Thomas: Mm-hmm. You can’t go, just in general you can’t be like “objection!” What? “To something you said four hours ago.”
Thomas: So it has to be pretty timely.
Andrew: Yup, exactly right.
Thomas: Okay, yeah.
Andrew: And that’s what timely means, that you can’t wait and see and go oh, we lost, it must’ve been that stupid instruction.
Thomas: Mm-hmm. Right.
Andrew: No, you’ve gotta say at the time “I think this is wrong as a matter of law.”
Thomas: Alright! [Sighs] Well as usual when I get something right it’s usually a little bit of skill and a little bit of luck! [Laughs]
Thomas: I fudged it a little bit on that. You know, I feel like that was somewhere in my mind and in my reasoning but I definitely didn’t say it, so I might’ve lucked on that last step. But the important thing is the streak continues, and now mathematically I’m probably at 60%, right?
Andrew: You are six in a row which ties your longest win streak since we started playing.

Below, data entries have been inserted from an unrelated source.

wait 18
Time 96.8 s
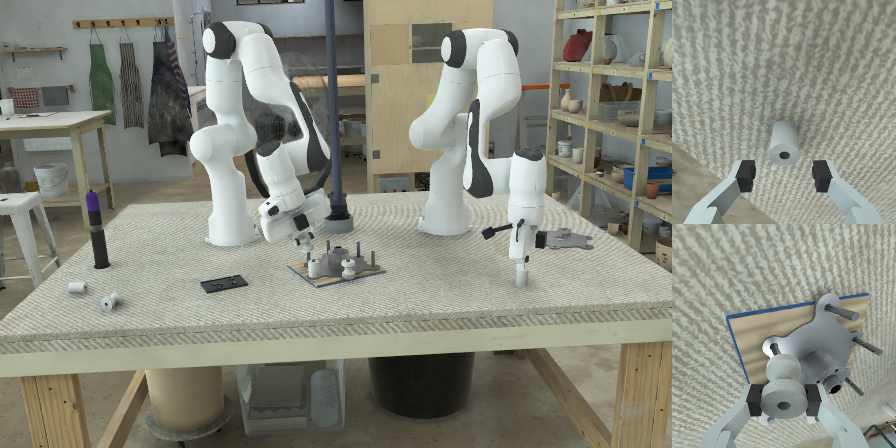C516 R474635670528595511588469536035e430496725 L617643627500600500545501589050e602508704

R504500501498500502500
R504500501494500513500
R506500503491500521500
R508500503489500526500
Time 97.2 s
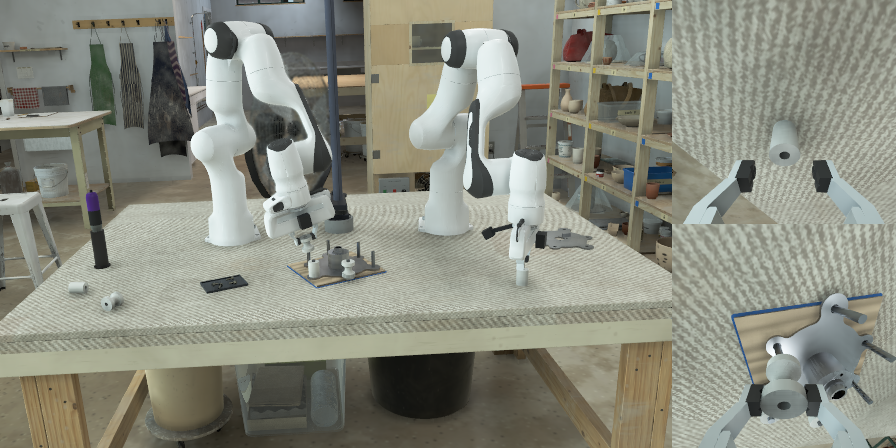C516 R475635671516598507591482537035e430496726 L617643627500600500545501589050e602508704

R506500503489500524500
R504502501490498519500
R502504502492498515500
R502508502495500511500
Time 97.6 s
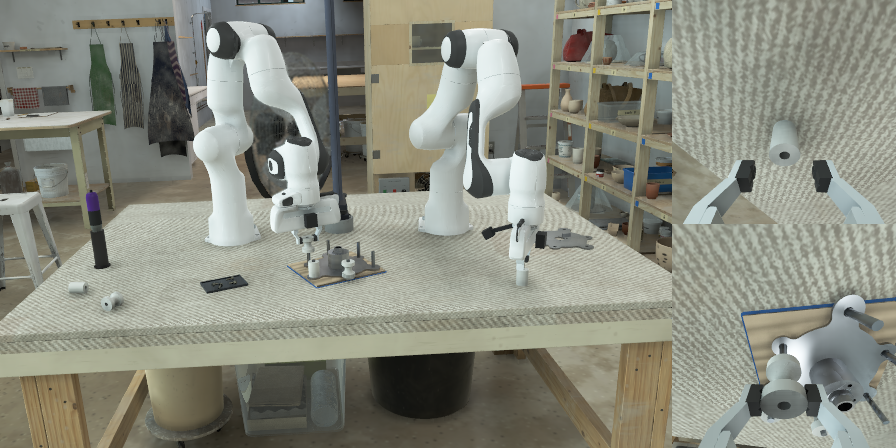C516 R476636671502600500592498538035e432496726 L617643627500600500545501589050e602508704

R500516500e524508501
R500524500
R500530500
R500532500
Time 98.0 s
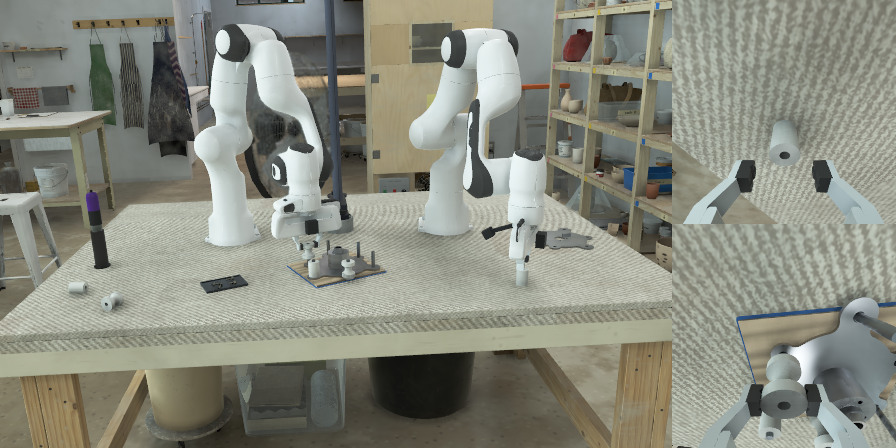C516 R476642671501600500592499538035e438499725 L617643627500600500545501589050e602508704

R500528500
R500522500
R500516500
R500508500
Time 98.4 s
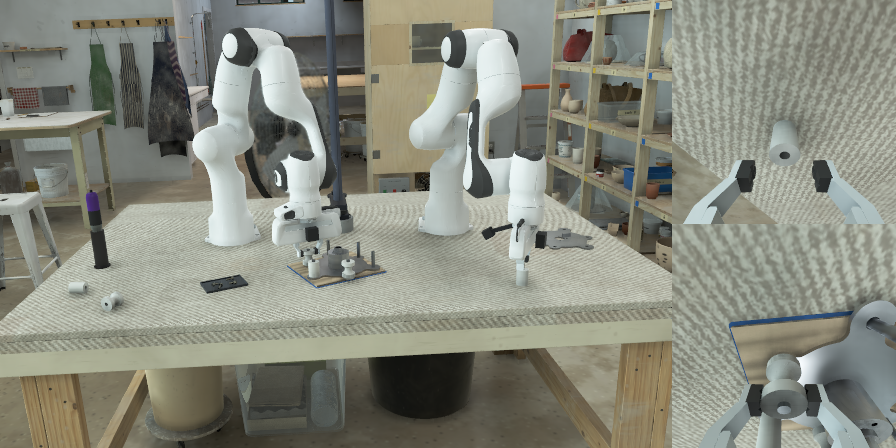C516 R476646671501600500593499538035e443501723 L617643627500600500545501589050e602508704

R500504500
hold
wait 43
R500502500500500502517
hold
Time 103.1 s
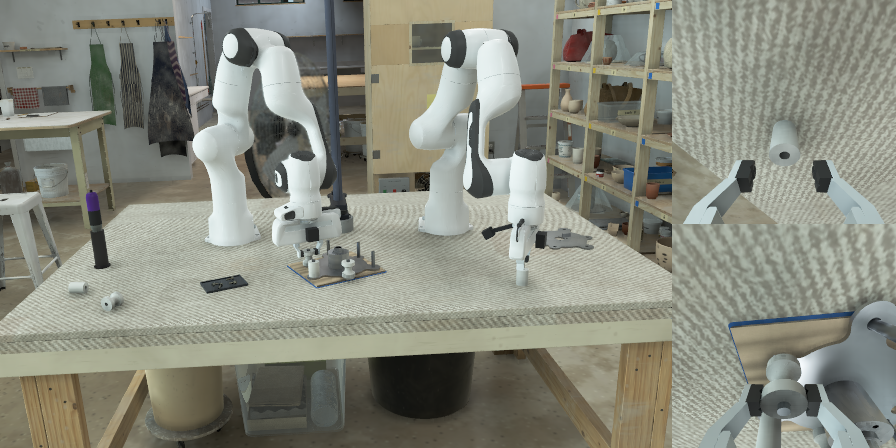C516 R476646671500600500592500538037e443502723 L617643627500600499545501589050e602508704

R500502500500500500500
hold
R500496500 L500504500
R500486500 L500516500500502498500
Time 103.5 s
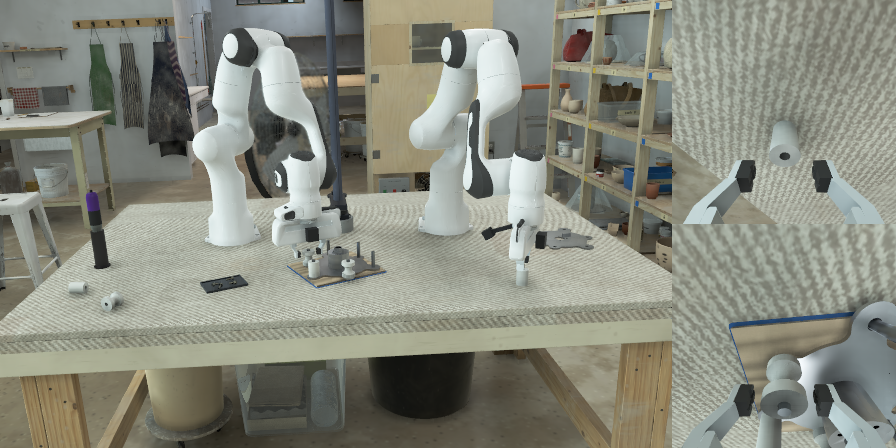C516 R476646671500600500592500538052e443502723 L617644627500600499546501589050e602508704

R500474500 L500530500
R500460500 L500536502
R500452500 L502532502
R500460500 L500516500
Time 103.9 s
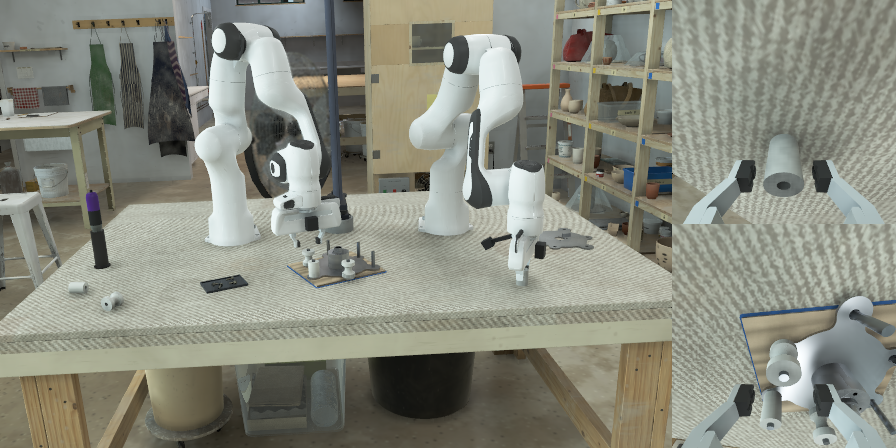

Thomas: Really? I thought I had like nine.
Andrew: Well maybe I’m wrong. Teresa will know. Teresa, let us know.
Thomas: Teresa, tell us.
Andrew: And you are up over 55%.
Andrew: But 55.2.
Thomas: Yeah, I was joking.
Andrew: So great work!
Thomas: 55.2, alright! There you have it! Do you believe in miracles? Alright, well, Andrew hop in your time machine and if anyone’s still listening [Laughing] after this long episode let ‘em know who this week’s big winner is.
Andrew: Yeah! This winner will go right here in our hundred-plus minute episode!
Andrew: Well Thomas, a lot of folks played along this week with T3BE. This week’s winner is LadyOtheFarm, that is @OtheFarm on Twitter who writes “The answer is B. When the judge informed the parties of her response and plan, that was the time to make any objections known.”
Short, succinct, to the point, correct. Great job! Everyone follow LadyOtheFarm, that is @OtheFarm on Twitter and congratulations on being this week’s winner!
Thomas: Alright! [Laughs] Thanks for listening everybody, we will see you for Rapid Response Friday!